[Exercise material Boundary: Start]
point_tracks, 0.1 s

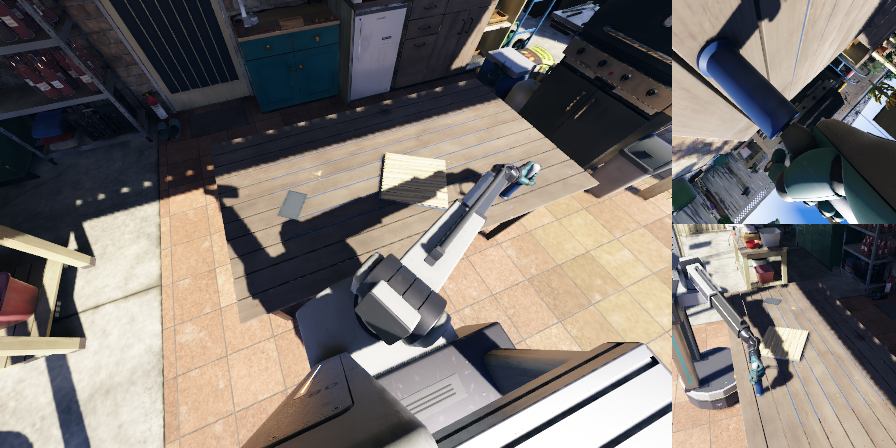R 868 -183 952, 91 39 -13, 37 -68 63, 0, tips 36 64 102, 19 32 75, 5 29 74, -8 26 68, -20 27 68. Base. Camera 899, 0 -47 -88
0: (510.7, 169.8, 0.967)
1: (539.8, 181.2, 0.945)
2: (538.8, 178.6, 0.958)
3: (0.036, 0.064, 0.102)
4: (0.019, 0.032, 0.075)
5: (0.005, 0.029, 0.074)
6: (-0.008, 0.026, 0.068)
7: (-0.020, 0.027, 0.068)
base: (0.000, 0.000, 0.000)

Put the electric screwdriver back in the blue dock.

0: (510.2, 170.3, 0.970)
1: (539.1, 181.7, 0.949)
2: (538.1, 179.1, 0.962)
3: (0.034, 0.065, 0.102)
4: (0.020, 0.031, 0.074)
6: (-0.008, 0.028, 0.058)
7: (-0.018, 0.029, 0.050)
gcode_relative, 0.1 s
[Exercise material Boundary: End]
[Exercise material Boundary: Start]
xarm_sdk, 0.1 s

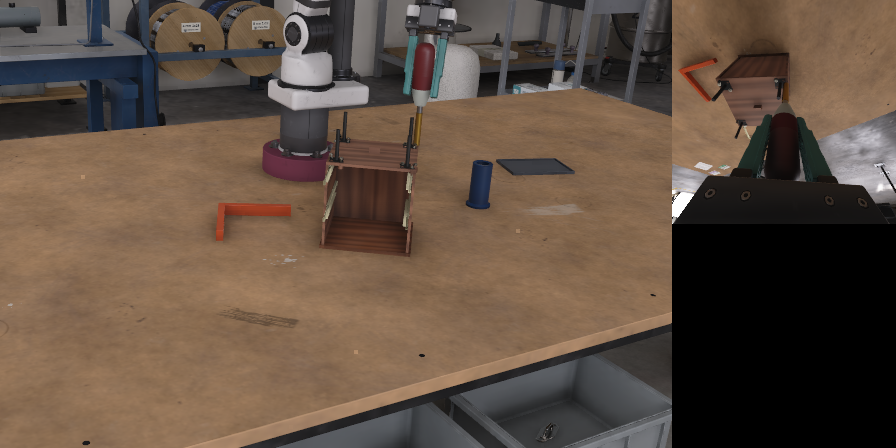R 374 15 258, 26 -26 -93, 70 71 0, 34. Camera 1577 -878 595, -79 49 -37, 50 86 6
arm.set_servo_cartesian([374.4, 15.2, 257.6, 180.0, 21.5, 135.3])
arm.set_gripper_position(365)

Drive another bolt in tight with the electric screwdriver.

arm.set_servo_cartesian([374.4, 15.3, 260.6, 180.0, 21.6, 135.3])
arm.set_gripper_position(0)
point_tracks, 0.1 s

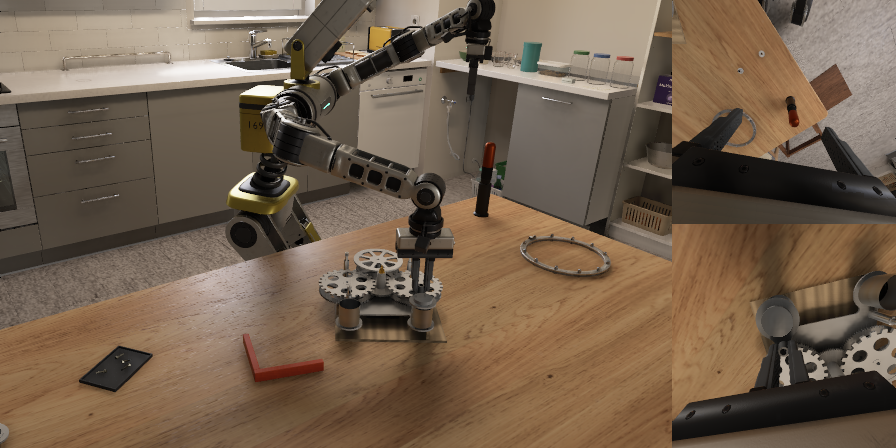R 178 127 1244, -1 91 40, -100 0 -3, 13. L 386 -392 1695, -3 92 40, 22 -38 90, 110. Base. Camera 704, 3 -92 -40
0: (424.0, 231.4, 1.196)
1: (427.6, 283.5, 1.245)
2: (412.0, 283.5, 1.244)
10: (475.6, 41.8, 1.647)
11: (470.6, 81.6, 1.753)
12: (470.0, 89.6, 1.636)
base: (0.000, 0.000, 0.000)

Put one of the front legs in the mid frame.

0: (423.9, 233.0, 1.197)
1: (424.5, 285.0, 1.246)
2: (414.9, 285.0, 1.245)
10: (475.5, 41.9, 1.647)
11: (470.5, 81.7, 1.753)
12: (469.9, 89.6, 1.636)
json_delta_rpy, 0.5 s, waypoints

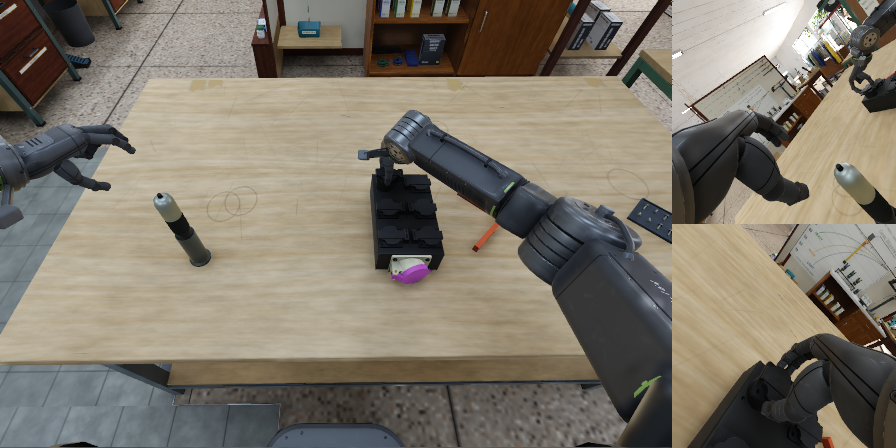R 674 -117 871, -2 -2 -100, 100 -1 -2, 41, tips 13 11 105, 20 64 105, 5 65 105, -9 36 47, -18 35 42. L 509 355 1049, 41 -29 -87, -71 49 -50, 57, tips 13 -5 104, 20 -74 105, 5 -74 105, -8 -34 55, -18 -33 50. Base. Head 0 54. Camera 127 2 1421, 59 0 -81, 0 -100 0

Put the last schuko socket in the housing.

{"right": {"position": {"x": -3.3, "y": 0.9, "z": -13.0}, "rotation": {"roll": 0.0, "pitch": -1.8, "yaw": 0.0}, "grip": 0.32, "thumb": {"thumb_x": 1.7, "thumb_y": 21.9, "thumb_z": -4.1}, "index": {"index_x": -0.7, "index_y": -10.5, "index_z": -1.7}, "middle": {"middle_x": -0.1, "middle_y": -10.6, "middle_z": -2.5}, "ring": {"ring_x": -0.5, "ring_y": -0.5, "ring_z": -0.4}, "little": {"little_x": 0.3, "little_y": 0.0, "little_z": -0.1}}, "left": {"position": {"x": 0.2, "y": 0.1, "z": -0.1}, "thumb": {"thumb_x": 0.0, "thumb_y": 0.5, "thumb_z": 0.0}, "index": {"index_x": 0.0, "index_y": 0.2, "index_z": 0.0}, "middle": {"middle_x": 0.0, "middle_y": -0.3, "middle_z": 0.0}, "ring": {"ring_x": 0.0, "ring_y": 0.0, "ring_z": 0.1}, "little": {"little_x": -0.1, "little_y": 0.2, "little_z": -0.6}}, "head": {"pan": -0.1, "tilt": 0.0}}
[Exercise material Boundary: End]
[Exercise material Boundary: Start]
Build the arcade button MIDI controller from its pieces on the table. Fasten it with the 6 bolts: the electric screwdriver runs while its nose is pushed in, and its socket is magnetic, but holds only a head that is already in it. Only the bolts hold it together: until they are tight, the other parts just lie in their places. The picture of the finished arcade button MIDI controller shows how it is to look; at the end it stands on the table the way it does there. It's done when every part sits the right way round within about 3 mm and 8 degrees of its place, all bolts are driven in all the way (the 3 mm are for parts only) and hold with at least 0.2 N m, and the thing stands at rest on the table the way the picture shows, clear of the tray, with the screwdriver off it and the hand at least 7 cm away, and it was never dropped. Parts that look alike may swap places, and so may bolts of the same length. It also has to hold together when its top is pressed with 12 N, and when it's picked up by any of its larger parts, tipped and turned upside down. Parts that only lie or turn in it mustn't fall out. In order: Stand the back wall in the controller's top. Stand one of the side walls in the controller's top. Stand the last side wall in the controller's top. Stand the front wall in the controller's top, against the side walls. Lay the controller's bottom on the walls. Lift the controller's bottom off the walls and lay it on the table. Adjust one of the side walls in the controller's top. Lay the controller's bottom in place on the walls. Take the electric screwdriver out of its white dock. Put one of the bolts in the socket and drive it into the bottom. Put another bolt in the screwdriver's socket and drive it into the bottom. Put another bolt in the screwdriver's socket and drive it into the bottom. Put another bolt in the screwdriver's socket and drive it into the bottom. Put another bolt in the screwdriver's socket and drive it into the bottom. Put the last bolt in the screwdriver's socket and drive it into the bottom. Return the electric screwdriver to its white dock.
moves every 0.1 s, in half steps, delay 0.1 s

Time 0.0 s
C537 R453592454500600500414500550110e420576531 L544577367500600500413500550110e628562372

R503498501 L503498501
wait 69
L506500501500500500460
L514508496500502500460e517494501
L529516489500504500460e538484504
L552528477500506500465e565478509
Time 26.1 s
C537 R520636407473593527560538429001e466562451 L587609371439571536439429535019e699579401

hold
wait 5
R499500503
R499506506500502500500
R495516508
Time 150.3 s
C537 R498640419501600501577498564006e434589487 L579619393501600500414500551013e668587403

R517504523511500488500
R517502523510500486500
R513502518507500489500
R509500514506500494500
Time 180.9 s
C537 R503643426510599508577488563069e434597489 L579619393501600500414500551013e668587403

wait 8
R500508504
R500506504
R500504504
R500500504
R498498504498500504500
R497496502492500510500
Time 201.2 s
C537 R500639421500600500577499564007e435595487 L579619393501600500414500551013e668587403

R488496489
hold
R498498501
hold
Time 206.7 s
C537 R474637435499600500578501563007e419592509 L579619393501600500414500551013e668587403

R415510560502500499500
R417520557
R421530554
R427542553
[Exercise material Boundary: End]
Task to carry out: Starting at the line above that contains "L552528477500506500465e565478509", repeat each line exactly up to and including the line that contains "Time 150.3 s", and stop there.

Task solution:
L552528477500506500465e565478509
Time 26.1 s
C537 R520636407473593527560538429001e466562451 L587609371439571536439429535019e699579401

hold
wait 5
R499500503
R499506506500502500500
R495516508
Time 150.3 s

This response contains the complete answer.